During the First World War he sat for 449 days (from 25 February 1916) as one of the ten members of the Appeal Tribunal for the County of Middlesex, which he described: This was sad work and many hard cases had to be dealt with, and often decided against the appellant. He was vice-chairman (1912–1925) and then chairman (1925–1936) of the Middlesex Territorial and Auxiliary Force Association. Through Middlesex County Council he was closely associated with the mental hospitals at Harperbury and Shenley. He was also a governor of Uxbridge County School, aka the Bishopshalt School, now in Hillingdon.

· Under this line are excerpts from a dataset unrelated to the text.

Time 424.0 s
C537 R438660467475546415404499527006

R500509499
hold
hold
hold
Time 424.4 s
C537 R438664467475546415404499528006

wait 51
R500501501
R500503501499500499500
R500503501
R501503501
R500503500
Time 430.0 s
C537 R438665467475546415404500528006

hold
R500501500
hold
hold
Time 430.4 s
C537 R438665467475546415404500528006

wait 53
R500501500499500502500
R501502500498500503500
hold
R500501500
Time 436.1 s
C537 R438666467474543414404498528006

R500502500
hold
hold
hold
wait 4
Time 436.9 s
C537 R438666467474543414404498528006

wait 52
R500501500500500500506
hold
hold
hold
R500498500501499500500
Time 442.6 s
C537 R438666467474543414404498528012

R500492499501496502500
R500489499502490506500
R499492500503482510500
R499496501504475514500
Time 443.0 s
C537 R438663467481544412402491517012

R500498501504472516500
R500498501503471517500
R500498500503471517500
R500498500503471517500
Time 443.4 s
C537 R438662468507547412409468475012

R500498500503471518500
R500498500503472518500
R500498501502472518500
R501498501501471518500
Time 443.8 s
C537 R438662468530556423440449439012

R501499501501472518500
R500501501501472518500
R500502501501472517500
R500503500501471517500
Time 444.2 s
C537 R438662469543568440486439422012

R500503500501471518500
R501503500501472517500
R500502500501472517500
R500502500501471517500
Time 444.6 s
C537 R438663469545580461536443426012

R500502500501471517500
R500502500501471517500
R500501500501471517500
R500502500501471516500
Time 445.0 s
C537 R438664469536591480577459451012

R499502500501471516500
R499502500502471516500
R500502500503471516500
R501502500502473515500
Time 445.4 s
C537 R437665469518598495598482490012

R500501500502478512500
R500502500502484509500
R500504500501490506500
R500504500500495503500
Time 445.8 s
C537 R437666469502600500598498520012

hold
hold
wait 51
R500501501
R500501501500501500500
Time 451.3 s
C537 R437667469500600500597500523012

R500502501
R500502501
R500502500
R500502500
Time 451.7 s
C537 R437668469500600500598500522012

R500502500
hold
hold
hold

He was a member of the Union Club (site now home to Canada House, Trafalgar Square).
Fourteen children
He married, on 3 September 1889, Rachel Elizabeth Frances Waller, (born Farmington, Gloucestershire, 1 January 1868; died Thornbury, Bristol, 6 January 1954), only child and heir of Edmund Waller VI or VII, and had 14 children, living firstly, 1889–1896, with his father at Portnall Park and then at Dawley Court.
Land in Northern Ireland
The Belfast Gazette of 11 March 1927, records Cecil as having 18 parcels of land in county Armagh. These were at Dromart, Tandragee; Ballyworkan, Portadown; Tamnaghvelton; Tamnaghmore; and Brackagh, Portadown. These came to circa 140 acres and were valued at and compulsorily sold to the tenants for circa £2,000 in 1927.